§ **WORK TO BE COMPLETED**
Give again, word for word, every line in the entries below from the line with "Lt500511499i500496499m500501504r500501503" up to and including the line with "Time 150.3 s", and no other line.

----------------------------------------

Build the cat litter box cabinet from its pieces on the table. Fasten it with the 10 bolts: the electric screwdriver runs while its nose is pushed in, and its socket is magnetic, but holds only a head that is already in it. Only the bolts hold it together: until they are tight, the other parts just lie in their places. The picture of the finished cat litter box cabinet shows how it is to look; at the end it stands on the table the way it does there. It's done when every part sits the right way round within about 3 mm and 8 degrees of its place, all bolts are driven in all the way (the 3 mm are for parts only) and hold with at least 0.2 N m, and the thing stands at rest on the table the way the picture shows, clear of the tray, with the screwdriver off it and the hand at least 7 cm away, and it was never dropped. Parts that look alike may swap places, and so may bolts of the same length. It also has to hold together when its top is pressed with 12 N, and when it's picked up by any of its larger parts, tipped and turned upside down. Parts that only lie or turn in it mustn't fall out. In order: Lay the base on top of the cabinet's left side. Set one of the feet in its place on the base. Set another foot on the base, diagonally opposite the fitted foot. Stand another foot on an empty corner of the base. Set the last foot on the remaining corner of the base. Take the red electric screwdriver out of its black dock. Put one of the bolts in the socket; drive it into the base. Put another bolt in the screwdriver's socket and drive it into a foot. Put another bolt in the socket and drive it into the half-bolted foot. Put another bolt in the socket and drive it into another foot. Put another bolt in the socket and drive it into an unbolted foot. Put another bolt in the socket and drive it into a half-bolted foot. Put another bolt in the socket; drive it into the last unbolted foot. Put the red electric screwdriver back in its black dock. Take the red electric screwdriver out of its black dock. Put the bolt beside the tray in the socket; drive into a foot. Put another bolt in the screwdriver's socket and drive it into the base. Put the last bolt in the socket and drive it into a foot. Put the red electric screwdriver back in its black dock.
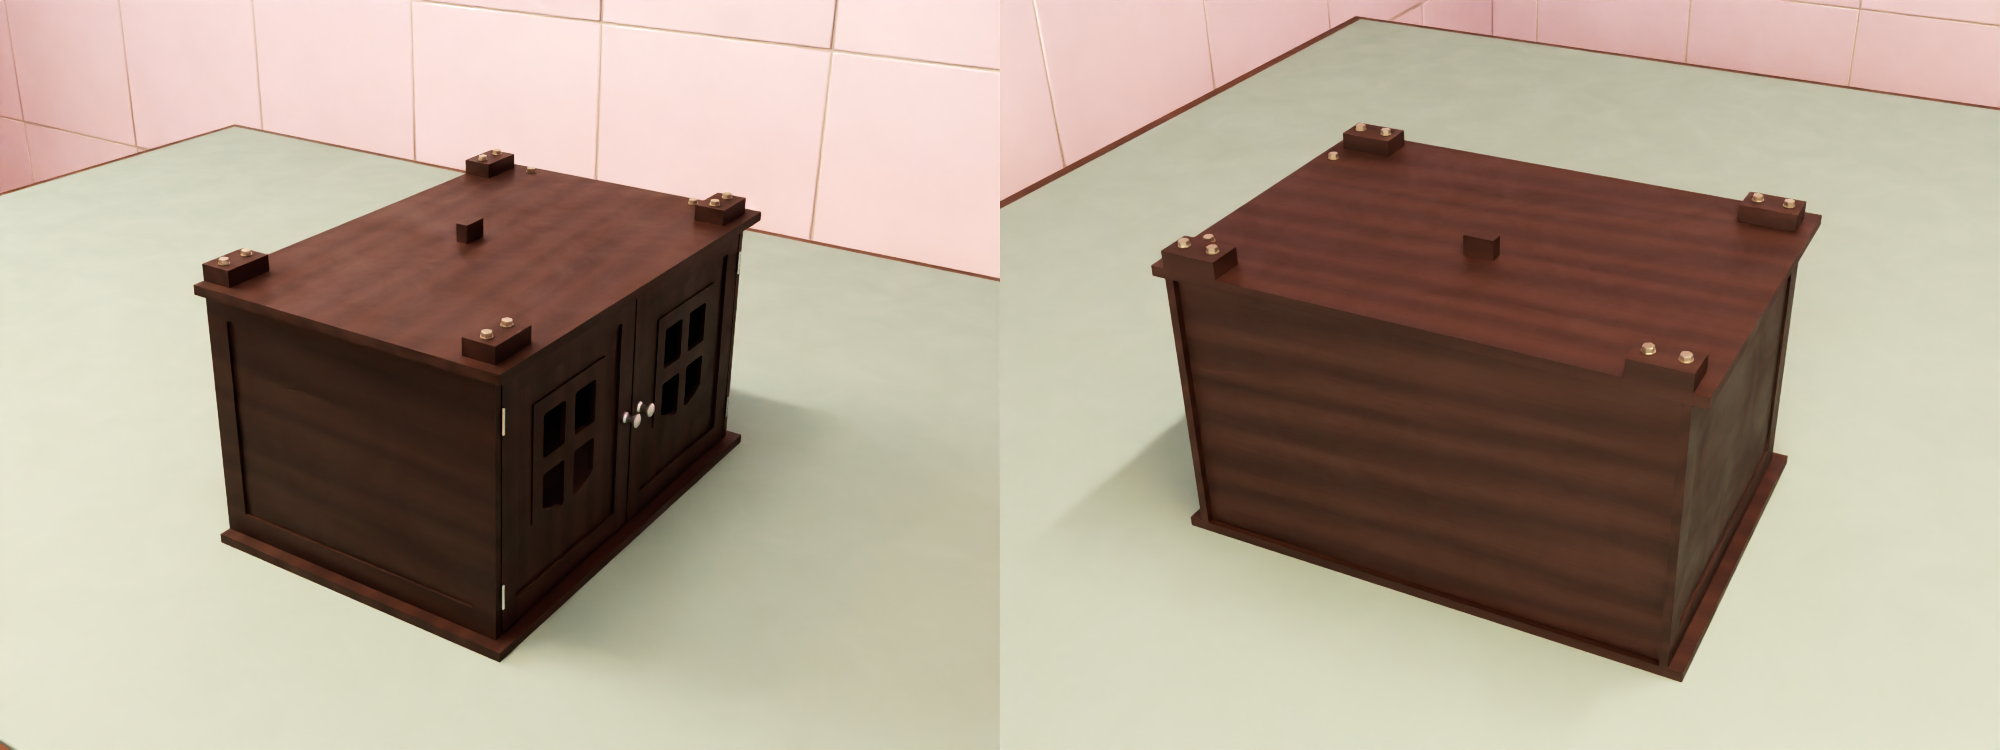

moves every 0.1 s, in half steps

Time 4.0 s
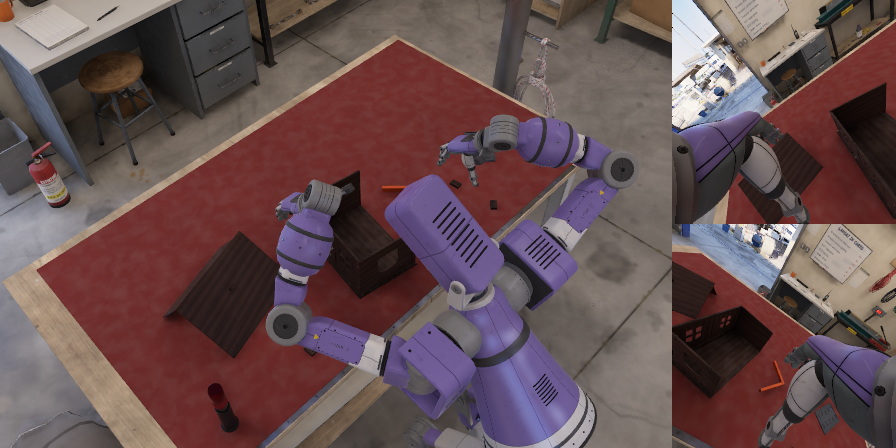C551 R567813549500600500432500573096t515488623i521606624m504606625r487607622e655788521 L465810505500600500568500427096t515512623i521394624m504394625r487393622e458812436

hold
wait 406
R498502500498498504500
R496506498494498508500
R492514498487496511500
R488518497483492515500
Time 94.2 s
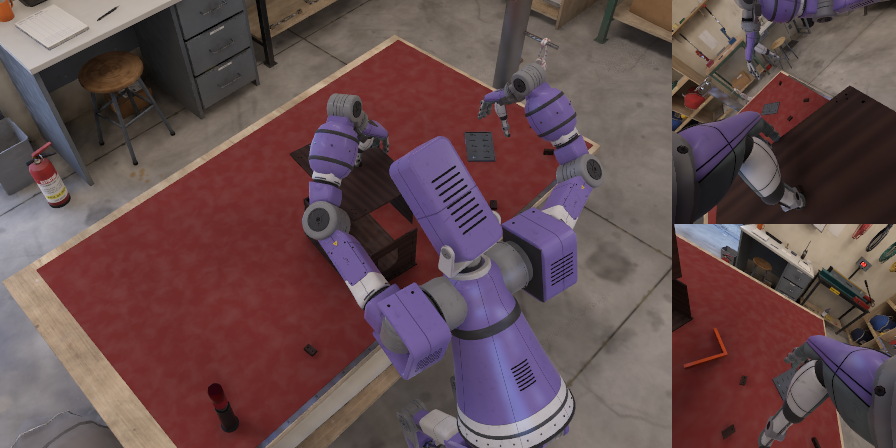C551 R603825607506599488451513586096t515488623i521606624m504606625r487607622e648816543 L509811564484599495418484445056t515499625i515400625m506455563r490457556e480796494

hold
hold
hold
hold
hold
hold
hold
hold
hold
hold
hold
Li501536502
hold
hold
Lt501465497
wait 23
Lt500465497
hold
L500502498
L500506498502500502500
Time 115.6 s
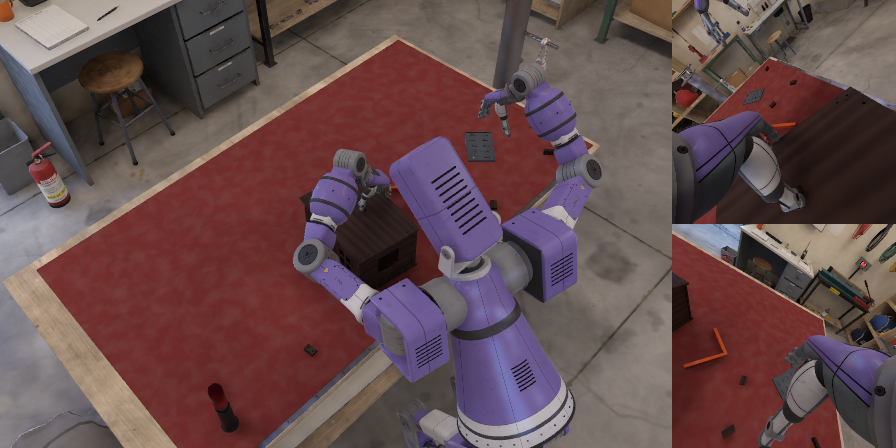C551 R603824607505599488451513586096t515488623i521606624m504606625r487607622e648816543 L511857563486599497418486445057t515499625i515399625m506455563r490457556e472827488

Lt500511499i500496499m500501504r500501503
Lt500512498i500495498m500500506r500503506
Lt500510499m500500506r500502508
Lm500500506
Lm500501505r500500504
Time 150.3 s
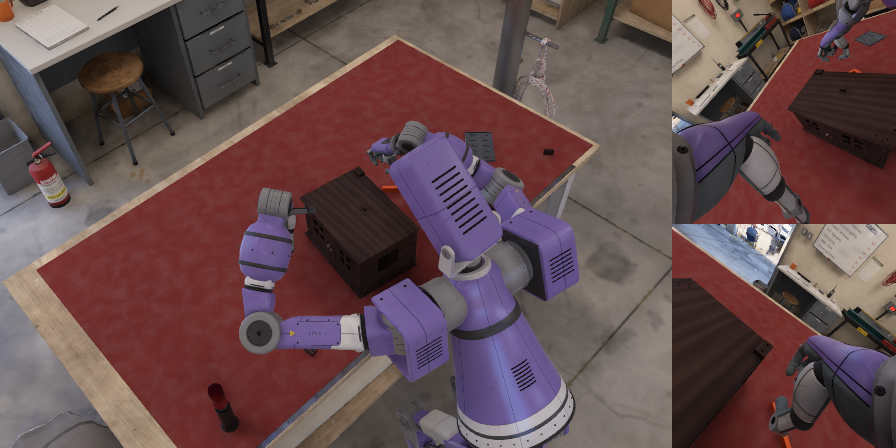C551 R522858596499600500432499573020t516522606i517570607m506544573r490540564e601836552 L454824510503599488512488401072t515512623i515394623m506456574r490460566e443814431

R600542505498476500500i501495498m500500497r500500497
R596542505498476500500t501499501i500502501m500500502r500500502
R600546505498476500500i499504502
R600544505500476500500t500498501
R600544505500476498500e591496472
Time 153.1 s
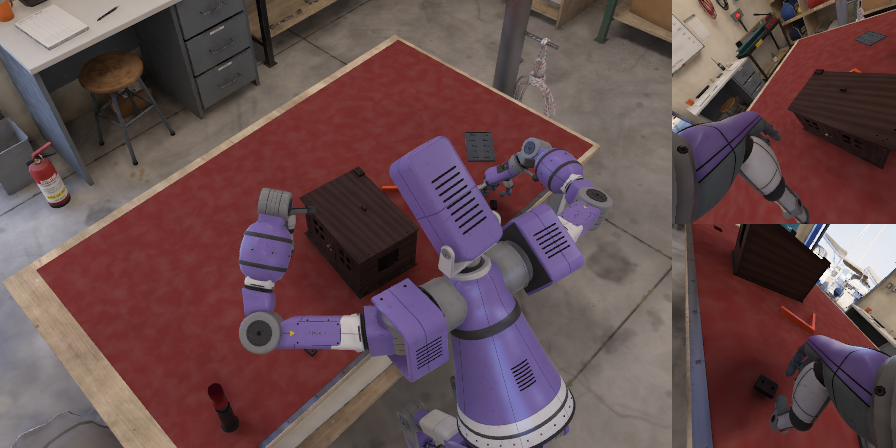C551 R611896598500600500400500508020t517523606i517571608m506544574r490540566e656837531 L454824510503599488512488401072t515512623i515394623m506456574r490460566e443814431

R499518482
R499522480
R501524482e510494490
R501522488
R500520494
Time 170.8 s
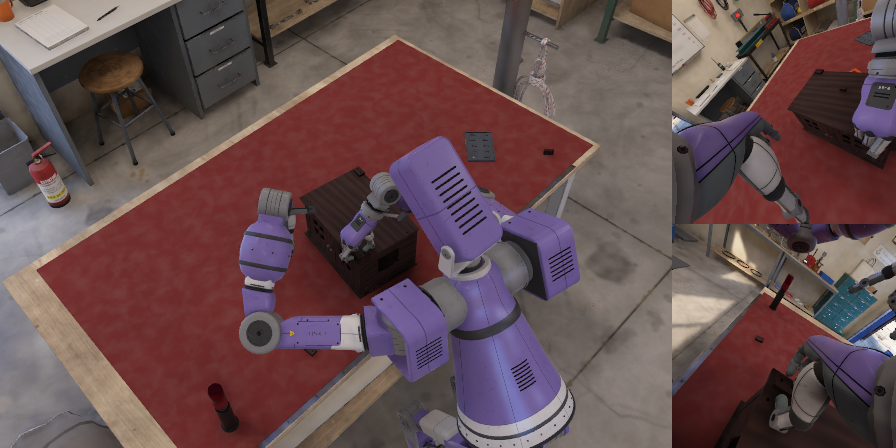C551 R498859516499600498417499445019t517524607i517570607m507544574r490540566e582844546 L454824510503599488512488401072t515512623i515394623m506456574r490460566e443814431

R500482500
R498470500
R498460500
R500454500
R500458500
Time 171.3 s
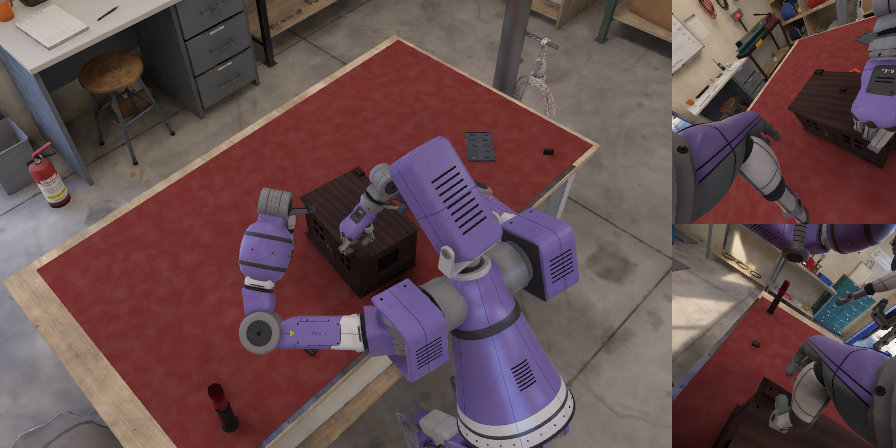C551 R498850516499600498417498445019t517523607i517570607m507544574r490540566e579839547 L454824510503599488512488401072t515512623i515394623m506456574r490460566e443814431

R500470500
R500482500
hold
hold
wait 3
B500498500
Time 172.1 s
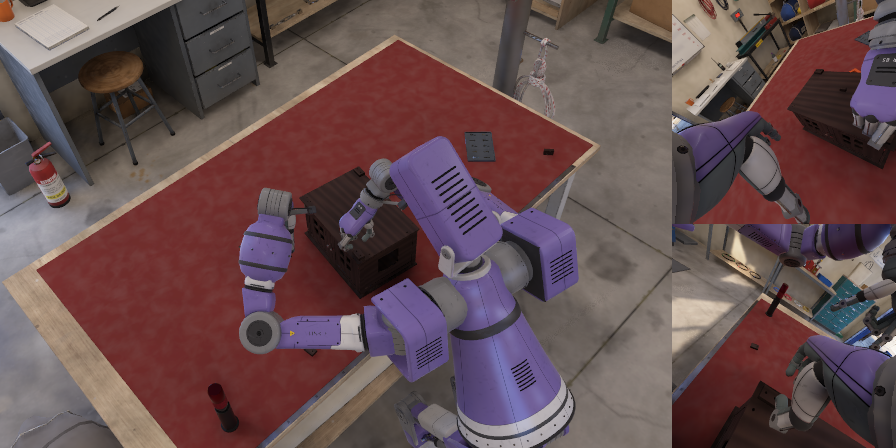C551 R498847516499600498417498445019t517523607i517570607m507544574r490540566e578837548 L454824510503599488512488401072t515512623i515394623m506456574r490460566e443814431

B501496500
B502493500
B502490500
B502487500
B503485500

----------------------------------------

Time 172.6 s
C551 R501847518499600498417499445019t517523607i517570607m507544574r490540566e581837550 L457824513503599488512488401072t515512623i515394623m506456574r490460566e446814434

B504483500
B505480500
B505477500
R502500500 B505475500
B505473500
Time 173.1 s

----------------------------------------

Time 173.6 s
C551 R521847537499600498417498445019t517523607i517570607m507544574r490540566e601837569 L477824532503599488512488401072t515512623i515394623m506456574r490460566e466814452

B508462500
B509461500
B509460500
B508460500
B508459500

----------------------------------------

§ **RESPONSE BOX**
Lt500511499i500496499m500501504r500501503
Lt500512498i500495498m500500506r500503506
Lt500510499m500500506r500502508
Lm500500506
Lm500501505r500500504
Time 150.3 s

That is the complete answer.